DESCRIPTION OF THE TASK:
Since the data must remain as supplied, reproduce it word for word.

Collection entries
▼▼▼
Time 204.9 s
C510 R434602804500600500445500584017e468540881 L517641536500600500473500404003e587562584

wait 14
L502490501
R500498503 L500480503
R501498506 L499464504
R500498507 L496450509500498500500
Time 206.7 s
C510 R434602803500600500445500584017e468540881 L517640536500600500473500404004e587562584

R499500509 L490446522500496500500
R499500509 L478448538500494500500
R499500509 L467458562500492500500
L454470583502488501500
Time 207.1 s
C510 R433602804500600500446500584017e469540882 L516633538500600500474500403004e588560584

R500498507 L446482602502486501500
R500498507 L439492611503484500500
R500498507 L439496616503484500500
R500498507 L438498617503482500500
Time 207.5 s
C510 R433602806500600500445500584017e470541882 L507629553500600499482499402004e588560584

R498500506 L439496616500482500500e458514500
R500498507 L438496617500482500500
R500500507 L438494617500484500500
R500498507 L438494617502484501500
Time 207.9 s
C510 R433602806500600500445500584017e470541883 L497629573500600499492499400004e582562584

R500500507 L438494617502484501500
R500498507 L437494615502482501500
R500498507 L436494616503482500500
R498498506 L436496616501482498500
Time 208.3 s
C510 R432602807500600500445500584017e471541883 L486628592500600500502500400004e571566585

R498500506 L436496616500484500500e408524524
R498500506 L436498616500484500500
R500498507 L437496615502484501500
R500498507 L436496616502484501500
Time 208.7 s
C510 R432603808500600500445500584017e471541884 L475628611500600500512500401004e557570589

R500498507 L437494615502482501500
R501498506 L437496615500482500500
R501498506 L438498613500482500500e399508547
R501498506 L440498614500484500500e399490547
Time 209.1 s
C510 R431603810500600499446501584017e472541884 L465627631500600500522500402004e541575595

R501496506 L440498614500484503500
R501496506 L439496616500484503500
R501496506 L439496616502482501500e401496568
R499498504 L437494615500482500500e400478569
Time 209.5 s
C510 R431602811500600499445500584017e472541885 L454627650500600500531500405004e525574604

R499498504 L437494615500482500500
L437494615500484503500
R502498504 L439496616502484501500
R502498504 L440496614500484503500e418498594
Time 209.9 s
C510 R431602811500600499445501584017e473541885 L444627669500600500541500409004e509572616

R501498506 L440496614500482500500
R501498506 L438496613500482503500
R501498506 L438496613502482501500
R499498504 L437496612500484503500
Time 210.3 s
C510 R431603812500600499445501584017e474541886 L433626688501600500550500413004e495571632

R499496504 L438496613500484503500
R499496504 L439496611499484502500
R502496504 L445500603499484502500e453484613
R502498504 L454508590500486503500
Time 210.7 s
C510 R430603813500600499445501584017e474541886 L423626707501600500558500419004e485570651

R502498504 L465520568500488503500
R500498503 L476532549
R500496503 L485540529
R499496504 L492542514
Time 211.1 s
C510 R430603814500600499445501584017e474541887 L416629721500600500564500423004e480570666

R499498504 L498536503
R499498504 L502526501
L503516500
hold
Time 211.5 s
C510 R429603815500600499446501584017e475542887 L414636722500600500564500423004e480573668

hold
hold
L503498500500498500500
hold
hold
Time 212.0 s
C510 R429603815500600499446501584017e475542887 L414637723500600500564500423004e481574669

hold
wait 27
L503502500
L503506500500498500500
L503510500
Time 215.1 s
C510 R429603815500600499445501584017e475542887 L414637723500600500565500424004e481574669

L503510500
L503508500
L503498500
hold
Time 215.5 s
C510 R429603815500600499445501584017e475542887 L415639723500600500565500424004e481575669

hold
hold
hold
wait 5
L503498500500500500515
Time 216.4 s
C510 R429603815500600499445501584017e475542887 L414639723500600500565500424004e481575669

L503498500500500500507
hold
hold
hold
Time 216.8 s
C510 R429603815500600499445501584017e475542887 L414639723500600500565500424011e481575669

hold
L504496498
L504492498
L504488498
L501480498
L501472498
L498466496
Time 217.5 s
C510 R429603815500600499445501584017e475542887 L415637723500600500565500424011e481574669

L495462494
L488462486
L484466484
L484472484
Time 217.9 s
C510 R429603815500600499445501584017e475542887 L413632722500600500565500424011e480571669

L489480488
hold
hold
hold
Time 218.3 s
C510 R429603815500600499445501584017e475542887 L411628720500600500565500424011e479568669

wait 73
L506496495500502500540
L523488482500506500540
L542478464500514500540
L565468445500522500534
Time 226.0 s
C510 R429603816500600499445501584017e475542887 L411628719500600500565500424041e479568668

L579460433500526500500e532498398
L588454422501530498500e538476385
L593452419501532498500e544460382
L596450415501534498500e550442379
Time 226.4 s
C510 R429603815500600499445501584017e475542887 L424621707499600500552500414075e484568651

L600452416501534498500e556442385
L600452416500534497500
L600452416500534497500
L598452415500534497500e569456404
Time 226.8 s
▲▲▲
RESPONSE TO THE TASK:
Time 204.9 s
C510 R434602804500600500445500584017e468540881 L517641536500600500473500404003e587562584

wait 14
L502490501
R500498503 L500480503
R501498506 L499464504
R500498507 L496450509500498500500
Time 206.7 s
C510 R434602803500600500445500584017e468540881 L517640536500600500473500404004e587562584

R499500509 L490446522500496500500
R499500509 L478448538500494500500
R499500509 L467458562500492500500
L454470583502488501500
Time 207.1 s
C510 R433602804500600500446500584017e469540882 L516633538500600500474500403004e588560584

R500498507 L446482602502486501500
R500498507 L439492611503484500500
R500498507 L439496616503484500500
R500498507 L438498617503482500500
Time 207.5 s
C510 R433602806500600500445500584017e470541882 L507629553500600499482499402004e588560584

R498500506 L439496616500482500500e458514500
R500498507 L438496617500482500500
R500500507 L438494617500484500500
R500498507 L438494617502484501500
Time 207.9 s
C510 R433602806500600500445500584017e470541883 L497629573500600499492499400004e582562584

R500500507 L438494617502484501500
R500498507 L437494615502482501500
R500498507 L436494616503482500500
R498498506 L436496616501482498500
Time 208.3 s
C510 R432602807500600500445500584017e471541883 L486628592500600500502500400004e571566585

R498500506 L436496616500484500500e408524524
R498500506 L436498616500484500500
R500498507 L437496615502484501500
R500498507 L436496616502484501500
Time 208.7 s
C510 R432603808500600500445500584017e471541884 L475628611500600500512500401004e557570589

R500498507 L437494615502482501500
R501498506 L437496615500482500500
R501498506 L438498613500482500500e399508547
R501498506 L440498614500484500500e399490547
Time 209.1 s
C510 R431603810500600499446501584017e472541884 L465627631500600500522500402004e541575595

R501496506 L440498614500484503500
R501496506 L439496616500484503500
R501496506 L439496616502482501500e401496568
R499498504 L437494615500482500500e400478569
Time 209.5 s
C510 R431602811500600499445500584017e472541885 L454627650500600500531500405004e525574604

R499498504 L437494615500482500500
L437494615500484503500
R502498504 L439496616502484501500
R502498504 L440496614500484503500e418498594
Time 209.9 s
C510 R431602811500600499445501584017e473541885 L444627669500600500541500409004e509572616

R501498506 L440496614500482500500
R501498506 L438496613500482503500
R501498506 L438496613502482501500
R499498504 L437496612500484503500
Time 210.3 s
C510 R431603812500600499445501584017e474541886 L433626688501600500550500413004e495571632

R499496504 L438496613500484503500
R499496504 L439496611499484502500
R502496504 L445500603499484502500e453484613
R502498504 L454508590500486503500
Time 210.7 s
C510 R430603813500600499445501584017e474541886 L423626707501600500558500419004e485570651

R502498504 L465520568500488503500
R500498503 L476532549
R500496503 L485540529
R499496504 L492542514
Time 211.1 s
C510 R430603814500600499445501584017e474541887 L416629721500600500564500423004e480570666

R499498504 L498536503
R499498504 L502526501
L503516500
hold
Time 211.5 s
C510 R429603815500600499446501584017e475542887 L414636722500600500564500423004e480573668

hold
hold
L503498500500498500500
hold
hold
Time 212.0 s
C510 R429603815500600499446501584017e475542887 L414637723500600500564500423004e481574669

hold
wait 27
L503502500
L503506500500498500500
L503510500
Time 215.1 s
C510 R429603815500600499445501584017e475542887 L414637723500600500565500424004e481574669

L503510500
L503508500
L503498500
hold
Time 215.5 s
C510 R429603815500600499445501584017e475542887 L415639723500600500565500424004e481575669

hold
hold
hold
wait 5
L503498500500500500515
Time 216.4 s
C510 R429603815500600499445501584017e475542887 L414639723500600500565500424004e481575669

L503498500500500500507
hold
hold
hold
Time 216.8 s
C510 R429603815500600499445501584017e475542887 L414639723500600500565500424011e481575669

hold
L504496498
L504492498
L504488498
L501480498
L501472498
L498466496
Time 217.5 s
C510 R429603815500600499445501584017e475542887 L415637723500600500565500424011e481574669

L495462494
L488462486
L484466484
L484472484
Time 217.9 s
C510 R429603815500600499445501584017e475542887 L413632722500600500565500424011e480571669

L489480488
hold
hold
hold
Time 218.3 s
C510 R429603815500600499445501584017e475542887 L411628720500600500565500424011e479568669

wait 73
L506496495500502500540
L523488482500506500540
L542478464500514500540
L565468445500522500534
Time 226.0 s
C510 R429603816500600499445501584017e475542887 L411628719500600500565500424041e479568668

L579460433500526500500e532498398
L588454422501530498500e538476385
L593452419501532498500e544460382
L596450415501534498500e550442379
Time 226.4 s
C510 R429603815500600499445501584017e475542887 L424621707499600500552500414075e484568651

L600452416501534498500e556442385
L600452416500534497500
L600452416500534497500
L598452415500534497500e569456404
Time 226.8 s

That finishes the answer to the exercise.